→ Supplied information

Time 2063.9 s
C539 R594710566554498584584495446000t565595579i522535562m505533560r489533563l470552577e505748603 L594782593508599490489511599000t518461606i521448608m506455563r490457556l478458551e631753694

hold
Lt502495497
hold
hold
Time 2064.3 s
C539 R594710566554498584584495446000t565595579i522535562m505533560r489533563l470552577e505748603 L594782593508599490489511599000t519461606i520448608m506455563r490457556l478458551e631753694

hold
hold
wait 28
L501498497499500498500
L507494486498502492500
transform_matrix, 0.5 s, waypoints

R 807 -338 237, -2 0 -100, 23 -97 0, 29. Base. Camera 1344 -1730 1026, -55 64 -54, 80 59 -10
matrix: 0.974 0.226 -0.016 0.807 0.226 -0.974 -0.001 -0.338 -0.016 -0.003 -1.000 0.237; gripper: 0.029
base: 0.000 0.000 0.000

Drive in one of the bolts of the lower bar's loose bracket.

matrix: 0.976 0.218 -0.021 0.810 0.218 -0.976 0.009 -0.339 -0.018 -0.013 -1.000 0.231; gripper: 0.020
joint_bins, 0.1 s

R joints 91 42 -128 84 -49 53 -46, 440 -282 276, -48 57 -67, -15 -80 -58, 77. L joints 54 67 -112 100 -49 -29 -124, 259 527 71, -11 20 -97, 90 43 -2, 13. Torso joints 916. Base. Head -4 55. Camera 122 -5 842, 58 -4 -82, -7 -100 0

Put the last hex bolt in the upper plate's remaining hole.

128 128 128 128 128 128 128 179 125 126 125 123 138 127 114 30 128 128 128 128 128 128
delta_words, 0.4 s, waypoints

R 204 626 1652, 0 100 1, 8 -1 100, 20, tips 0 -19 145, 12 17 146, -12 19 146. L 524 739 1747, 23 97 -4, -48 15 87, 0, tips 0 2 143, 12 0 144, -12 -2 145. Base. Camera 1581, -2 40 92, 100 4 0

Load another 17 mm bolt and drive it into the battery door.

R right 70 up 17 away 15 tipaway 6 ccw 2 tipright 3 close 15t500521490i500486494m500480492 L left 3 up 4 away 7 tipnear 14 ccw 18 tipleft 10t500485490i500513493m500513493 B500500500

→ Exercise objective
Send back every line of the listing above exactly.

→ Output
Time 2063.9 s
C539 R594710566554498584584495446000t565595579i522535562m505533560r489533563l470552577e505748603 L594782593508599490489511599000t518461606i521448608m506455563r490457556l478458551e631753694

hold
Lt502495497
hold
hold
Time 2064.3 s
C539 R594710566554498584584495446000t565595579i522535562m505533560r489533563l470552577e505748603 L594782593508599490489511599000t519461606i520448608m506455563r490457556l478458551e631753694

hold
hold
wait 28
L501498497499500498500
L507494486498502492500
transform_matrix, 0.5 s, waypoints

R 807 -338 237, -2 0 -100, 23 -97 0, 29. Base. Camera 1344 -1730 1026, -55 64 -54, 80 59 -10
matrix: 0.974 0.226 -0.016 0.807 0.226 -0.974 -0.001 -0.338 -0.016 -0.003 -1.000 0.237; gripper: 0.029
base: 0.000 0.000 0.000

Drive in one of the bolts of the lower bar's loose bracket.

matrix: 0.976 0.218 -0.021 0.810 0.218 -0.976 0.009 -0.339 -0.018 -0.013 -1.000 0.231; gripper: 0.020
joint_bins, 0.1 s

R joints 91 42 -128 84 -49 53 -46, 440 -282 276, -48 57 -67, -15 -80 -58, 77. L joints 54 67 -112 100 -49 -29 -124, 259 527 71, -11 20 -97, 90 43 -2, 13. Torso joints 916. Base. Head -4 55. Camera 122 -5 842, 58 -4 -82, -7 -100 0

Put the last hex bolt in the upper plate's remaining hole.

128 128 128 128 128 128 128 179 125 126 125 123 138 127 114 30 128 128 128 128 128 128
delta_words, 0.4 s, waypoints

R 204 626 1652, 0 100 1, 8 -1 100, 20, tips 0 -19 145, 12 17 146, -12 19 146. L 524 739 1747, 23 97 -4, -48 15 87, 0, tips 0 2 143, 12 0 144, -12 -2 145. Base. Camera 1581, -2 40 92, 100 4 0

Load another 17 mm bolt and drive it into the battery door.

R right 70 up 17 away 15 tipaway 6 ccw 2 tipright 3 close 15t500521490i500486494m500480492 L left 3 up 4 away 7 tipnear 14 ccw 18 tipleft 10t500485490i500513493m500513493 B500500500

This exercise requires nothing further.